Um projeto de lei em tramitação no Senado dos Estados Unidos quer impor tarifas de até 500% sobre produtos de países que continuam importando energia da Rússia, como petróleo, gás natural e urânio. A proposta tem o apoio de 85 dos 100 senadores, incluindo parlamentares republicanos e democratas.
Entre os países mencionados diretamente por um dos autores da proposta, o Brasil foi alvo de críticas do senador Lindsey Graham, do Partido Republicano.
“China, Índia e Brasil, vocês estão prestes a se prejudicarem muito se continuarem ajudando Putin”, declarou Graham em entrevista à CBS News. O senador afirmou ainda que o objetivo da medida é usar tarifas como uma ‘marreta’ para pressionar o presidente russo a negociar o fim da guerra na Ucrânia.

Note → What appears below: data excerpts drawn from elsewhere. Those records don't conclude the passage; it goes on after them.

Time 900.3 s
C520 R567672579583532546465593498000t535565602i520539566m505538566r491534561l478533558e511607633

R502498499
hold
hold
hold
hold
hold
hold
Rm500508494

Segundo dados do Ministério do Desenvolvimento, Indústria, Comércio e Serviços, o Brasil importou US$ 5,4 bilhões em diesel russo em 2024, valor recorde e que posiciona o país entre os principais compradores do combustível vindo da Rússia no ano passado.
O projeto também propõe sanções adicionais à própria Rússia e discute o uso de ativos russos congelados, inclusive US$ 5 bilhões retidos por autoridades americanas, para financiar o apoio à Ucrânia. A medida seria inédita, já que nenhum presidente dos EUA jamais utilizou ativos de bancos centrais de países com os quais não há guerra formal.

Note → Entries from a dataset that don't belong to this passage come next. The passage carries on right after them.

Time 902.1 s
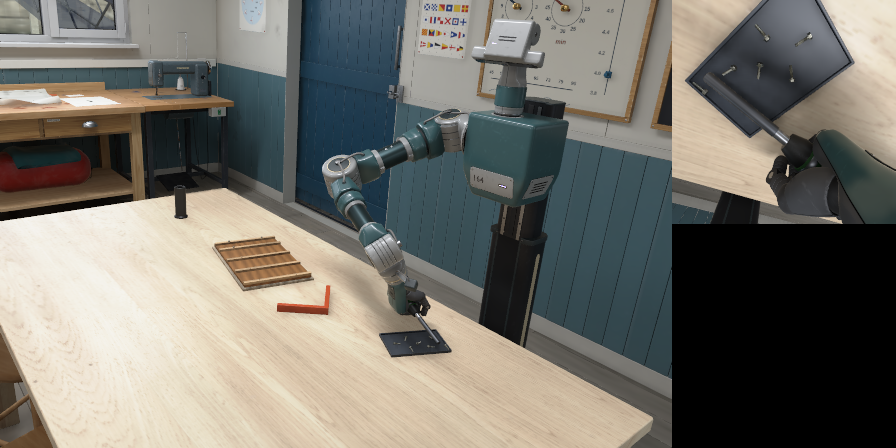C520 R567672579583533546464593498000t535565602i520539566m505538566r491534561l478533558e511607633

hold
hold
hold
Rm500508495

Enquanto isso, o presidente da Ucrânia, Volodymyr Zelensky, recebeu nesta segunda-feira (14) o enviado especial dos EUA, Keith Kellogg, em Kiev. Em publicação nas redes sociais, Zelensky agradeceu ao presidente Donald Trump pelo “apoio importante” e afirmou que discutiu novas sanções contra Moscou, além da cooperação com a União Europeia para fornecimento de armas de defesa.
“Esperamos a liderança dos EUA, pois é evidente que Moscou não se deterá a menos que suas ambições irracionais sejam contidas pela força”, escreveu o líder ucraniano. (Foto: reprodução; Fonte: CBN)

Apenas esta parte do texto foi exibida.